In Delhi, Katran Market at Mongolpuri shows how informal networks support textile circularity. Roadside handlers collect cutting waste from trucks arriving from Noida, Gurugram, Manesar, Jaipur, and Delhi. The waste is then sorted and segregated by colour, improving its value for recycling. The market supplies over 10 TPD of sorted cutting waste to formal recycling clusters in Panipat. Thus, creating an important link between local collection and downstream textile recovery.

With changing global demand patterns, sustainability is becoming a major growth lever for India’s textile sector. Policy action is supporting organic fibres, safer chemicals, circular production, waste recovery, eco-labelling, and traceability. Cleaner technologies, recycling, responsible sourcing, and waste reduction can help Indian textiles remain competitive in international markets.

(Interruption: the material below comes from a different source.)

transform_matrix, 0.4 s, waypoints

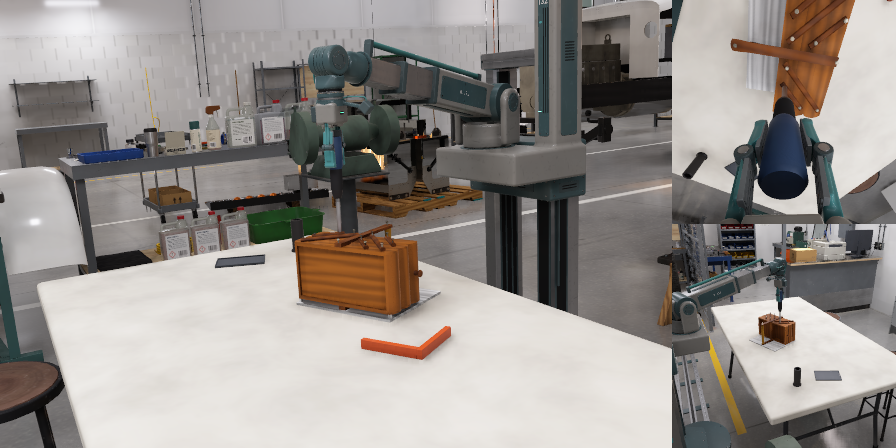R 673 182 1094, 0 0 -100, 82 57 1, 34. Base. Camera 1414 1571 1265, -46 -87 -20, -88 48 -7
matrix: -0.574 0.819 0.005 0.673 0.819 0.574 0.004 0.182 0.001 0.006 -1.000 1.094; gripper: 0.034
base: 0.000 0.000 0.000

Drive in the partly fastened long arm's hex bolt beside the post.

Often called the “spinning wheel” of India’s industrial growth, the textile and apparel sector is a key pillar of the manufacturing economy. As per the National Account Statistics 2025, the sector accounts for about 2 per cent of India’s GDP and around 11 per cent of manufacturing GVA.

India is also the world’s sixth-largest exporter of textiles and apparel, holding a 4 per cent share in global exports. The sector also provides direct employment to more than 45 million people, including many women and rural workers.

Given its economic scale, export linkages, and employment intensity, sustainability has become increasingly important for the sector. As global markets are shifting towards environmentally responsible production, India’s textile industry has an opportunity to strengthen its competitiveness, the statement added.